I see ID in the exact same way - it's had its opportunities to sell itself again and again - both in the scientific community AND in courts of law. It has been clearly unsuccessful. It has failed in providing the kind of evidence necessary to support itself in both of those forums. It hasn't even been able to rid itself of its original premise - it is religious in origin.
"For the reasons that follow, we conclude that the religious nature of ID [intelligent design] would be readily apparent to an objective observer, adult or child" (page 24)
"A significant aspect of the IDM [intelligent design movement] is that despite Defendants' protestations to the contrary, it describes ID as a religious argument. In that vein, the writings of leading ID proponents reveal that the designer postulated by their argument is the God of Christianity." (page 26)
"The evidence at trial demonstrates that ID is nothing less than the progeny of creationism" (page 31)
"The overwhelming evidence at trial established that ID is a religious view, a mere re-labeling of creationism, and not a scientific theory." (page 43)
"Throughout the trial and in various submissions to the Court, Defendants vigorously argue that the reading of the statement is not “teaching” ID but instead is merely “making students aware of it.” In fact, one consistency among the Dover School Board members' testimony, which was marked by selective memories and outright lies under oath, as will be discussed in more detail below, is that they did not think they needed to be knowledgeable about ID because it was not being taught to the students. We disagree." (footnote 7 on page 46)
"After a searching review of the record and applicable caselaw, we find that while ID arguments may be true, a proposition on which the Court takes no position, ID is not science. We find that ID fails on three different levels, any one of which is sufficient to preclude a determination that ID is science. They are: (1) ID violates the centuries-old ground rules of science by invoking and permitting supernatural causation; (2) the argument of irreducible complexity, central to ID, employs the same flawed and illogical contrived dualism that doomed creation science in the 1980's; and (3) ID's negative attacks on evolution have been refuted by the scientific community." (page 64)
"[T]he one textbook [Pandas] to which the Dover ID Policy directs students contains outdated concepts and flawed science, as recognized by even the defense experts in this case." (pages 86—87)
"ID's backers have sought to avoid the scientific scrutiny which we have now determined that it cannot withstand by advocating that the controversy, but not ID itself, should be taught in science class.

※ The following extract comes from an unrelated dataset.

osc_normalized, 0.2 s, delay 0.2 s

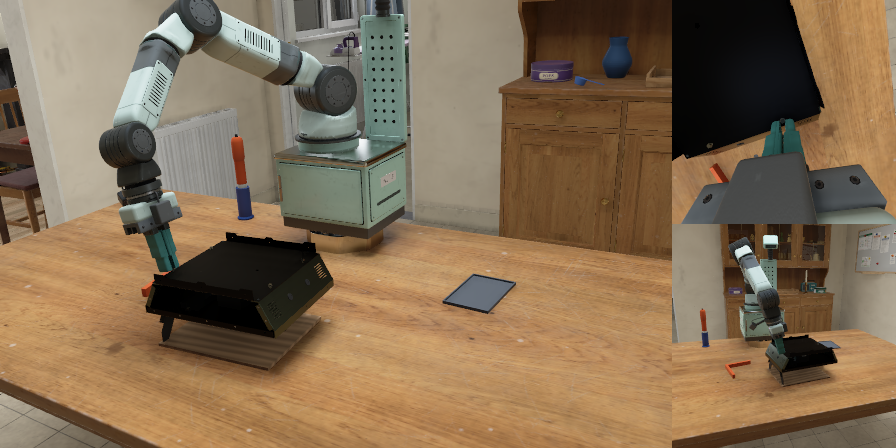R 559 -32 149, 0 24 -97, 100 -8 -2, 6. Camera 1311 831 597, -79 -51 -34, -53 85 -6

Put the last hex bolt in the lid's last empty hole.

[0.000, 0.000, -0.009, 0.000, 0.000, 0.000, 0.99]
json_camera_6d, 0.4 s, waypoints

This tactic is at best disingenuous, and at worst a canard. The goal of the IDM is not to encourage critical thought, but to foment a revolution which would supplant evolutionary theory with ID." (page 89)

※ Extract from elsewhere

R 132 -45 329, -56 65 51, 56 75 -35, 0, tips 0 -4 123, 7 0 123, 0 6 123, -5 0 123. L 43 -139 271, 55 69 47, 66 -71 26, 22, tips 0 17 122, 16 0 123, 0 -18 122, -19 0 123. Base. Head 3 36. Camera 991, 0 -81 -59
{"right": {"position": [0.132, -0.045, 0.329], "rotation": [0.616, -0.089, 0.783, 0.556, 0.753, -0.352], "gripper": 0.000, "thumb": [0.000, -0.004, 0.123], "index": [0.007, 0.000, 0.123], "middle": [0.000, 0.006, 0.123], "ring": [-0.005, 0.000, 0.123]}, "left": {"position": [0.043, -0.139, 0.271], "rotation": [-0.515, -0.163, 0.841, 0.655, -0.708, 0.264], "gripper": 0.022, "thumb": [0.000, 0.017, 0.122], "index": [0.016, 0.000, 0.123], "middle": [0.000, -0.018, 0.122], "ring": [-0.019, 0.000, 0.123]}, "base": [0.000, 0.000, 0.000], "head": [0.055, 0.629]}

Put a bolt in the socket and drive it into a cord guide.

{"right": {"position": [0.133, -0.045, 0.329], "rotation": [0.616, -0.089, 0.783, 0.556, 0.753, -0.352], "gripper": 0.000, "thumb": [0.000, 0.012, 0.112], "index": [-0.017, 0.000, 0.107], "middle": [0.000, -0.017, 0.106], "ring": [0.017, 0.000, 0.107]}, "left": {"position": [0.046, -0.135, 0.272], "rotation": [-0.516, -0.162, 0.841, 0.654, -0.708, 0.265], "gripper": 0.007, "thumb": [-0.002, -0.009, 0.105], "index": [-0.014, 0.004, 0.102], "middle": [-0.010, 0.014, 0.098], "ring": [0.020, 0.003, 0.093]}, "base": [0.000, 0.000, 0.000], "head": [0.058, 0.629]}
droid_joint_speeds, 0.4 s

"Accordingly, we find that the secular purposes claimed by the Board amount to a pretext for the Board's real purpose, which was to promote religion in the public school classroom, in violation of the Establishment Clause." (page 132)

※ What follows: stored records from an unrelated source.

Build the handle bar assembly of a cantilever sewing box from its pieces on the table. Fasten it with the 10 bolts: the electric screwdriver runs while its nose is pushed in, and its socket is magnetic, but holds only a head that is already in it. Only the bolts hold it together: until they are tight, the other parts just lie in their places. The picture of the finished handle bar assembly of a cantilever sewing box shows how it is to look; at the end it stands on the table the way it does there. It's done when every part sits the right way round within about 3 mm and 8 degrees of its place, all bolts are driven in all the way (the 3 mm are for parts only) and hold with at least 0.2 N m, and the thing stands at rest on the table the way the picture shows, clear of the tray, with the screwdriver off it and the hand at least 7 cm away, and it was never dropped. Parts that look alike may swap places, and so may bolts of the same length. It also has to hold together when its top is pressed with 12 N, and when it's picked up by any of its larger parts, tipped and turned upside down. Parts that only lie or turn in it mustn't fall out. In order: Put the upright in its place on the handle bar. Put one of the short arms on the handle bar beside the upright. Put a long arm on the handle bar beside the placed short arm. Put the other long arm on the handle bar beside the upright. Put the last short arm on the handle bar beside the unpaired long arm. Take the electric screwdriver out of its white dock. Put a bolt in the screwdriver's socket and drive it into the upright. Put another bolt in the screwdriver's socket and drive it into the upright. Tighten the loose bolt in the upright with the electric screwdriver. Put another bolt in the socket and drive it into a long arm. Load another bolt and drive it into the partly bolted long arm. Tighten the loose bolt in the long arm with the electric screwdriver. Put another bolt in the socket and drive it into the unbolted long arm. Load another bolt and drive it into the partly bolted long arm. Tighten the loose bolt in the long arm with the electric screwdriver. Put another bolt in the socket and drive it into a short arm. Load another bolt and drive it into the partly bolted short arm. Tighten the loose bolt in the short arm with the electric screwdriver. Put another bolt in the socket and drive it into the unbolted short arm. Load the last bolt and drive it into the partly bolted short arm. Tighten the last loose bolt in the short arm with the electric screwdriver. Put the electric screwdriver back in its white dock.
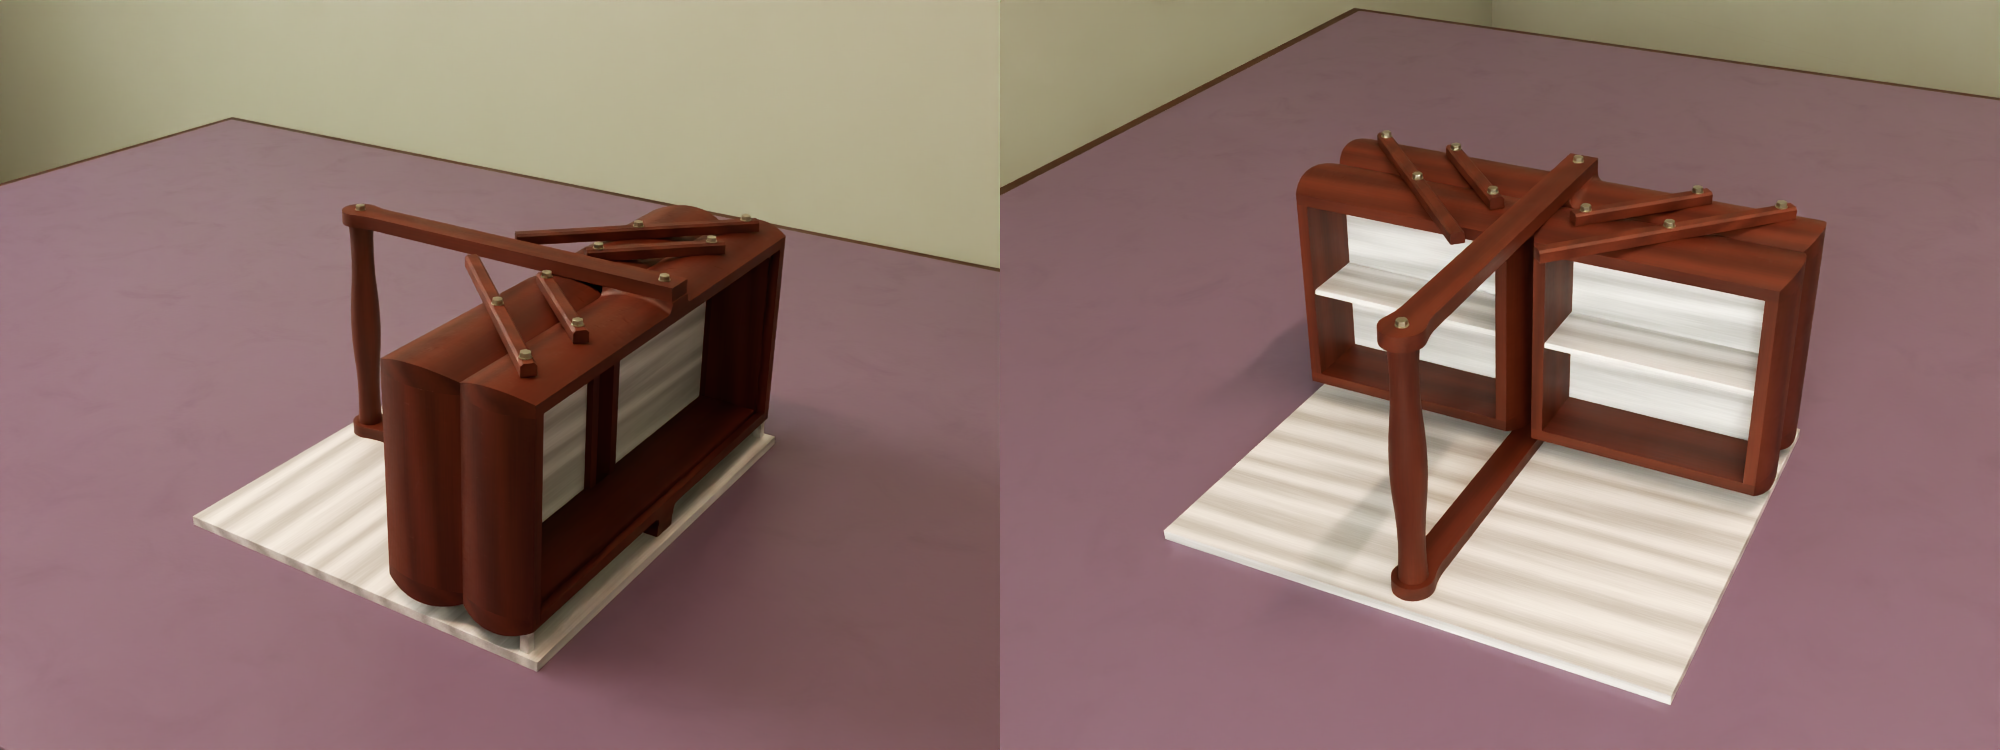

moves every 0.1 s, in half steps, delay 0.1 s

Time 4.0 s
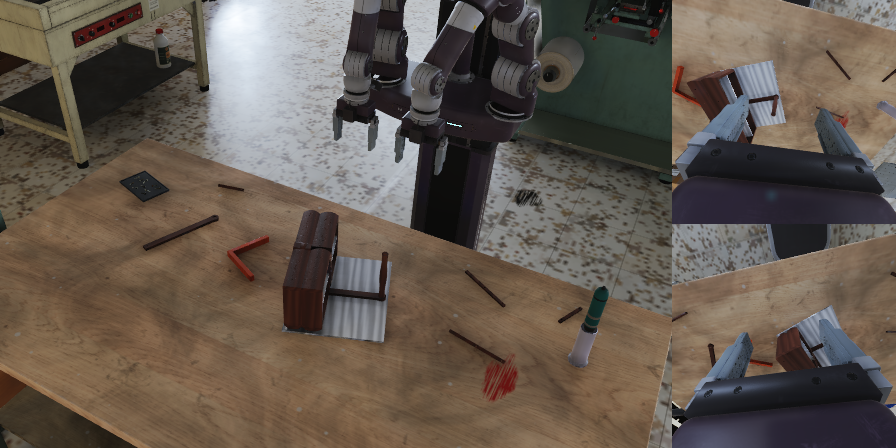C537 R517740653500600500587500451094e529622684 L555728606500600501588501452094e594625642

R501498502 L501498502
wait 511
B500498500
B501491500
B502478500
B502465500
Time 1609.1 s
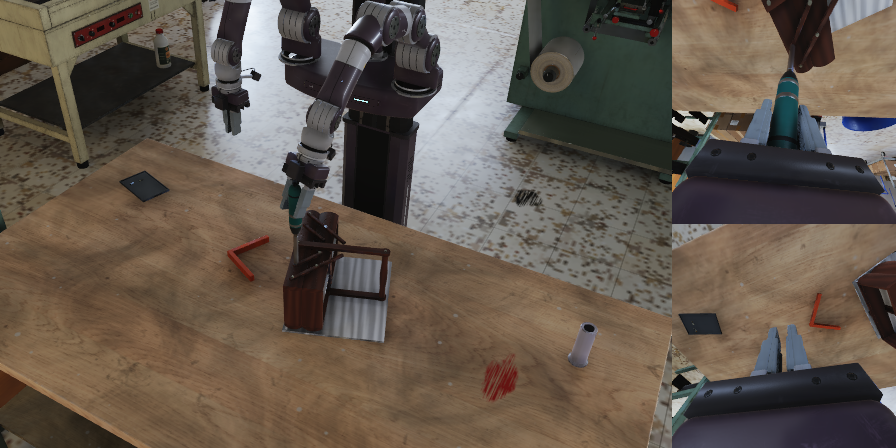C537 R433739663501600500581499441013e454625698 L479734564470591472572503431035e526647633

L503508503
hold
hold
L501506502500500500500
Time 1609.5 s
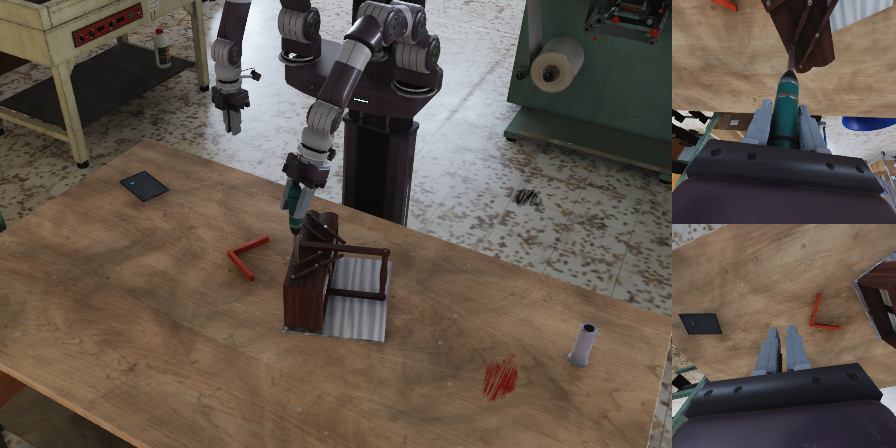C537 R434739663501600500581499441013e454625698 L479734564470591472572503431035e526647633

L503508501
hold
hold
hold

From the Dover vs Kitzmiller decision which you can find
here.
Behe himself conceded in the Dover vs Kitzmiller trial "There are no peer reviewed articles by anyone advocating for intelligent design supported by pertinent experiments or calculations which provide detailed rigorous accounts of how intelligent design of any biological system occurred."
You can read more of his peer-review controversy through his last book
here.
So, why won't you see any articles in the NYTimes on ID? Probably the same reason you don't see any articles on a flat earth.